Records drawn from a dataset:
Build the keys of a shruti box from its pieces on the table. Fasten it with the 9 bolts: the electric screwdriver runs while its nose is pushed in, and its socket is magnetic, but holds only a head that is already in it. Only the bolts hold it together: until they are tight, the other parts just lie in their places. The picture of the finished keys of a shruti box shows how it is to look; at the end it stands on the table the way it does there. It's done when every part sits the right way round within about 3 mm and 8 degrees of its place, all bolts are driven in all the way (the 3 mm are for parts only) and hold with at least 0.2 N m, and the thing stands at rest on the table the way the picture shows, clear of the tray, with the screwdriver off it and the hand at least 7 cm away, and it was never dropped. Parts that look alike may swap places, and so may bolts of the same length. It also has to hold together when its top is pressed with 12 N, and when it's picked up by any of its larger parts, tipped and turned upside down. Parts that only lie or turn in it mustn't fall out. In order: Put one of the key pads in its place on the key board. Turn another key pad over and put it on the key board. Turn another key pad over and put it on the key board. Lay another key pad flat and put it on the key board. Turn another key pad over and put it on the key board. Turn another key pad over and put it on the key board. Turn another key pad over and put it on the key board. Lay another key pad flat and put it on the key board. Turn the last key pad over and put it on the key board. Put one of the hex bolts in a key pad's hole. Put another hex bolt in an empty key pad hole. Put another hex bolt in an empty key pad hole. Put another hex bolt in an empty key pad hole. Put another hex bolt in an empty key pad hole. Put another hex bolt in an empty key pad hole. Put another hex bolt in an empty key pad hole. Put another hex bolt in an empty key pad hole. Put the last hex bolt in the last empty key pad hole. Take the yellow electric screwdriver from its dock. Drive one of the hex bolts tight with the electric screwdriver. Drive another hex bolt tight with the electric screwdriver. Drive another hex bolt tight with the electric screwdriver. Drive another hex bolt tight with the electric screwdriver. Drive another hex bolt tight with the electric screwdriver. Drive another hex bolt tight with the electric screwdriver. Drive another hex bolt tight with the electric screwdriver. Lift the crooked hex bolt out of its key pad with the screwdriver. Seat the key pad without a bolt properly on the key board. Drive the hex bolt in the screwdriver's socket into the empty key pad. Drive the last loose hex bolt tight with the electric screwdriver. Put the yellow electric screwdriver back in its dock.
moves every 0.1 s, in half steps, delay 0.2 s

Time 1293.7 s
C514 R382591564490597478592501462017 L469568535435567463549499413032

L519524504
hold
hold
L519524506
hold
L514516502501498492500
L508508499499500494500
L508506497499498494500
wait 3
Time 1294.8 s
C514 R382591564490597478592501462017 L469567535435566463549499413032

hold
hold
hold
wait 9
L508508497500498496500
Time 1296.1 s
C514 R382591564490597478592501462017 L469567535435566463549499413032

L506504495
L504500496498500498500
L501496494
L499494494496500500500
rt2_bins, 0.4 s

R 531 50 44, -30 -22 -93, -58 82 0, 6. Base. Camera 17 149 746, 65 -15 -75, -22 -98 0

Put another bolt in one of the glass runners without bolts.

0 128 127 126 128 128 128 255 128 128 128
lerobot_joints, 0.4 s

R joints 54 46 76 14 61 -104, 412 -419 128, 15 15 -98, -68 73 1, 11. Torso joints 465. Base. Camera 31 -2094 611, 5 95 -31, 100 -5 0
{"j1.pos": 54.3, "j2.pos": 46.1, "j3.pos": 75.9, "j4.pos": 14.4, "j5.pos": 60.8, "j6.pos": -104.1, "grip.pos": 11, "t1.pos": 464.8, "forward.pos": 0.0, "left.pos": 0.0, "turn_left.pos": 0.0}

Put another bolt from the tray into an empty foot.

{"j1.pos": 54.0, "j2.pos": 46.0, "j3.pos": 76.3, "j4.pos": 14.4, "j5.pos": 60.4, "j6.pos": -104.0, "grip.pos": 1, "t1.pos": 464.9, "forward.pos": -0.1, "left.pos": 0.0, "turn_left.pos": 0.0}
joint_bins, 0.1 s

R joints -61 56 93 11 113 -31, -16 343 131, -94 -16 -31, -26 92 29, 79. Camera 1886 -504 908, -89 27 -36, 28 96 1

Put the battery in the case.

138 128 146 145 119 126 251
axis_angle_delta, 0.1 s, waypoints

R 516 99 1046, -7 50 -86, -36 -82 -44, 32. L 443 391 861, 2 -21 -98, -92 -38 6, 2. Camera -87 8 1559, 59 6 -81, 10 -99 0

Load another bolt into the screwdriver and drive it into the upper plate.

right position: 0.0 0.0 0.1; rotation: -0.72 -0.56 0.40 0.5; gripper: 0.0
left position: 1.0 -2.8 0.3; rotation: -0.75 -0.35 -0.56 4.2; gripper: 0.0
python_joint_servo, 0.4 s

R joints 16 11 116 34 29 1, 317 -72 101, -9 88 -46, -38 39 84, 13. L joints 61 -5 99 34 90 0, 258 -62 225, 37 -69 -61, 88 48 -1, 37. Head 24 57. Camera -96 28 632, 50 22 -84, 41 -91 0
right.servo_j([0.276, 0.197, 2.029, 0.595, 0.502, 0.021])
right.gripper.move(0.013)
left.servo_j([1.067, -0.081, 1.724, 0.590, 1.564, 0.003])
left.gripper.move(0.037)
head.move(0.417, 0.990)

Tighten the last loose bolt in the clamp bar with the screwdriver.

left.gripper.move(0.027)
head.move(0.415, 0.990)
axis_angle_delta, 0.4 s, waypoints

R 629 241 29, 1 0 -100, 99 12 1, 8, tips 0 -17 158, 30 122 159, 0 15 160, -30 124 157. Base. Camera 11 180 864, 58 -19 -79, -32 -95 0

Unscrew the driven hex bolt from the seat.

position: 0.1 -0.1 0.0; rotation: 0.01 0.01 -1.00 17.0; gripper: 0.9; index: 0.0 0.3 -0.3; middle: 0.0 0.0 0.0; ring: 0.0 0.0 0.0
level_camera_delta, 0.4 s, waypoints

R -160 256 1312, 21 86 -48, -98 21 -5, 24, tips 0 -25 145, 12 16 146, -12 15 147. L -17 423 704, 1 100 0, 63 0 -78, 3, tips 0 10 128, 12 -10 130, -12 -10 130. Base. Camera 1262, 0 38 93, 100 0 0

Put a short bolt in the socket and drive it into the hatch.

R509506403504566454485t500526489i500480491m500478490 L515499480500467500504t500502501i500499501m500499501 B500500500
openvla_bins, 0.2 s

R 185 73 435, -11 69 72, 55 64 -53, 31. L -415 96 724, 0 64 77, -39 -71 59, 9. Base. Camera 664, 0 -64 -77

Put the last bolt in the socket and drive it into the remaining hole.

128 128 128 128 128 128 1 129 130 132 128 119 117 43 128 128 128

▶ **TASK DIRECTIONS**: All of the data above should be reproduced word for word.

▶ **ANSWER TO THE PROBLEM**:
Build the keys of a shruti box from its pieces on the table. Fasten it with the 9 bolts: the electric screwdriver runs while its nose is pushed in, and its socket is magnetic, but holds only a head that is already in it. Only the bolts hold it together: until they are tight, the other parts just lie in their places. The picture of the finished keys of a shruti box shows how it is to look; at the end it stands on the table the way it does there. It's done when every part sits the right way round within about 3 mm and 8 degrees of its place, all bolts are driven in all the way (the 3 mm are for parts only) and hold with at least 0.2 N m, and the thing stands at rest on the table the way the picture shows, clear of the tray, with the screwdriver off it and the hand at least 7 cm away, and it was never dropped. Parts that look alike may swap places, and so may bolts of the same length. It also has to hold together when its top is pressed with 12 N, and when it's picked up by any of its larger parts, tipped and turned upside down. Parts that only lie or turn in it mustn't fall out. In order: Put one of the key pads in its place on the key board. Turn another key pad over and put it on the key board. Turn another key pad over and put it on the key board. Lay another key pad flat and put it on the key board. Turn another key pad over and put it on the key board. Turn another key pad over and put it on the key board. Turn another key pad over and put it on the key board. Lay another key pad flat and put it on the key board. Turn the last key pad over and put it on the key board. Put one of the hex bolts in a key pad's hole. Put another hex bolt in an empty key pad hole. Put another hex bolt in an empty key pad hole. Put another hex bolt in an empty key pad hole. Put another hex bolt in an empty key pad hole. Put another hex bolt in an empty key pad hole. Put another hex bolt in an empty key pad hole. Put another hex bolt in an empty key pad hole. Put the last hex bolt in the last empty key pad hole. Take the yellow electric screwdriver from its dock. Drive one of the hex bolts tight with the electric screwdriver. Drive another hex bolt tight with the electric screwdriver. Drive another hex bolt tight with the electric screwdriver. Drive another hex bolt tight with the electric screwdriver. Drive another hex bolt tight with the electric screwdriver. Drive another hex bolt tight with the electric screwdriver. Drive another hex bolt tight with the electric screwdriver. Lift the crooked hex bolt out of its key pad with the screwdriver. Seat the key pad without a bolt properly on the key board. Drive the hex bolt in the screwdriver's socket into the empty key pad. Drive the last loose hex bolt tight with the electric screwdriver. Put the yellow electric screwdriver back in its dock.
moves every 0.1 s, in half steps, delay 0.2 s

Time 1293.7 s
C514 R382591564490597478592501462017 L469568535435567463549499413032

L519524504
hold
hold
L519524506
hold
L514516502501498492500
L508508499499500494500
L508506497499498494500
wait 3
Time 1294.8 s
C514 R382591564490597478592501462017 L469567535435566463549499413032

hold
hold
hold
wait 9
L508508497500498496500
Time 1296.1 s
C514 R382591564490597478592501462017 L469567535435566463549499413032

L506504495
L504500496498500498500
L501496494
L499494494496500500500
rt2_bins, 0.4 s

R 531 50 44, -30 -22 -93, -58 82 0, 6. Base. Camera 17 149 746, 65 -15 -75, -22 -98 0

Put another bolt in one of the glass runners without bolts.

0 128 127 126 128 128 128 255 128 128 128
lerobot_joints, 0.4 s

R joints 54 46 76 14 61 -104, 412 -419 128, 15 15 -98, -68 73 1, 11. Torso joints 465. Base. Camera 31 -2094 611, 5 95 -31, 100 -5 0
{"j1.pos": 54.3, "j2.pos": 46.1, "j3.pos": 75.9, "j4.pos": 14.4, "j5.pos": 60.8, "j6.pos": -104.1, "grip.pos": 11, "t1.pos": 464.8, "forward.pos": 0.0, "left.pos": 0.0, "turn_left.pos": 0.0}

Put another bolt from the tray into an empty foot.

{"j1.pos": 54.0, "j2.pos": 46.0, "j3.pos": 76.3, "j4.pos": 14.4, "j5.pos": 60.4, "j6.pos": -104.0, "grip.pos": 1, "t1.pos": 464.9, "forward.pos": -0.1, "left.pos": 0.0, "turn_left.pos": 0.0}
joint_bins, 0.1 s

R joints -61 56 93 11 113 -31, -16 343 131, -94 -16 -31, -26 92 29, 79. Camera 1886 -504 908, -89 27 -36, 28 96 1

Put the battery in the case.

138 128 146 145 119 126 251
axis_angle_delta, 0.1 s, waypoints

R 516 99 1046, -7 50 -86, -36 -82 -44, 32. L 443 391 861, 2 -21 -98, -92 -38 6, 2. Camera -87 8 1559, 59 6 -81, 10 -99 0

Load another bolt into the screwdriver and drive it into the upper plate.

right position: 0.0 0.0 0.1; rotation: -0.72 -0.56 0.40 0.5; gripper: 0.0
left position: 1.0 -2.8 0.3; rotation: -0.75 -0.35 -0.56 4.2; gripper: 0.0
python_joint_servo, 0.4 s

R joints 16 11 116 34 29 1, 317 -72 101, -9 88 -46, -38 39 84, 13. L joints 61 -5 99 34 90 0, 258 -62 225, 37 -69 -61, 88 48 -1, 37. Head 24 57. Camera -96 28 632, 50 22 -84, 41 -91 0
right.servo_j([0.276, 0.197, 2.029, 0.595, 0.502, 0.021])
right.gripper.move(0.013)
left.servo_j([1.067, -0.081, 1.724, 0.590, 1.564, 0.003])
left.gripper.move(0.037)
head.move(0.417, 0.990)

Tighten the last loose bolt in the clamp bar with the screwdriver.

left.gripper.move(0.027)
head.move(0.415, 0.990)
axis_angle_delta, 0.4 s, waypoints

R 629 241 29, 1 0 -100, 99 12 1, 8, tips 0 -17 158, 30 122 159, 0 15 160, -30 124 157. Base. Camera 11 180 864, 58 -19 -79, -32 -95 0

Unscrew the driven hex bolt from the seat.

position: 0.1 -0.1 0.0; rotation: 0.01 0.01 -1.00 17.0; gripper: 0.9; index: 0.0 0.3 -0.3; middle: 0.0 0.0 0.0; ring: 0.0 0.0 0.0
level_camera_delta, 0.4 s, waypoints

R -160 256 1312, 21 86 -48, -98 21 -5, 24, tips 0 -25 145, 12 16 146, -12 15 147. L -17 423 704, 1 100 0, 63 0 -78, 3, tips 0 10 128, 12 -10 130, -12 -10 130. Base. Camera 1262, 0 38 93, 100 0 0

Put a short bolt in the socket and drive it into the hatch.

R509506403504566454485t500526489i500480491m500478490 L515499480500467500504t500502501i500499501m500499501 B500500500
openvla_bins, 0.2 s

R 185 73 435, -11 69 72, 55 64 -53, 31. L -415 96 724, 0 64 77, -39 -71 59, 9. Base. Camera 664, 0 -64 -77

Put the last bolt in the socket and drive it into the remaining hole.

128 128 128 128 128 128 1 129 130 132 128 119 117 43 128 128 128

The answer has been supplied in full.